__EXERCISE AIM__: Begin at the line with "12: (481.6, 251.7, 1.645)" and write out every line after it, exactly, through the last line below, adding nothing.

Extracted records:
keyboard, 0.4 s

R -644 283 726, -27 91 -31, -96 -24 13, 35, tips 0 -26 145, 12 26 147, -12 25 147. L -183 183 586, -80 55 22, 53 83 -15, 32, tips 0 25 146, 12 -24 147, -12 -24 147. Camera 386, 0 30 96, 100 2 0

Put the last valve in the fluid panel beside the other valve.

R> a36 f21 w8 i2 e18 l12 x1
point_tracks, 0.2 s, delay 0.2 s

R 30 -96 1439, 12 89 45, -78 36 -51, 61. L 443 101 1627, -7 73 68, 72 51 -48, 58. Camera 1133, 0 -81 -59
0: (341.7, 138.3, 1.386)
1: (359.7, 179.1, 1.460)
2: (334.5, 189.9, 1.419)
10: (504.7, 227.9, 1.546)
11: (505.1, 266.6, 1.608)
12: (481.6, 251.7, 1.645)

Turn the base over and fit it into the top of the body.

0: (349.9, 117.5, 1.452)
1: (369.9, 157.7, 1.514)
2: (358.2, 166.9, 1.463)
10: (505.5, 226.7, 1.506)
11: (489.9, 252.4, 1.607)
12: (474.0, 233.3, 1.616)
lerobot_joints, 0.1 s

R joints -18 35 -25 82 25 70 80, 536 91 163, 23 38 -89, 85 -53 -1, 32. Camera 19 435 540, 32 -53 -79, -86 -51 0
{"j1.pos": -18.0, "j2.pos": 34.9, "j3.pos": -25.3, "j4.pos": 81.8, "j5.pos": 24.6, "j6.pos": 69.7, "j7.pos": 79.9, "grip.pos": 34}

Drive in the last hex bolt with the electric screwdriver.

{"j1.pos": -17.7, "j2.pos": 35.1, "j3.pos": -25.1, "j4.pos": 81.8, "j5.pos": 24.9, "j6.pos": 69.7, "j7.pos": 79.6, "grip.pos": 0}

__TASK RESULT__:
12: (481.6, 251.7, 1.645)

Turn the base over and fit it into the top of the body.

0: (349.9, 117.5, 1.452)
1: (369.9, 157.7, 1.514)
2: (358.2, 166.9, 1.463)
10: (505.5, 226.7, 1.506)
11: (489.9, 252.4, 1.607)
12: (474.0, 233.3, 1.616)
lerobot_joints, 0.1 s

R joints -18 35 -25 82 25 70 80, 536 91 163, 23 38 -89, 85 -53 -1, 32. Camera 19 435 540, 32 -53 -79, -86 -51 0
{"j1.pos": -18.0, "j2.pos": 34.9, "j3.pos": -25.3, "j4.pos": 81.8, "j5.pos": 24.6, "j6.pos": 69.7, "j7.pos": 79.9, "grip.pos": 34}

Drive in the last hex bolt with the electric screwdriver.

{"j1.pos": -17.7, "j2.pos": 35.1, "j3.pos": -25.1, "j4.pos": 81.8, "j5.pos": 24.9, "j6.pos": 69.7, "j7.pos": 79.6, "grip.pos": 0}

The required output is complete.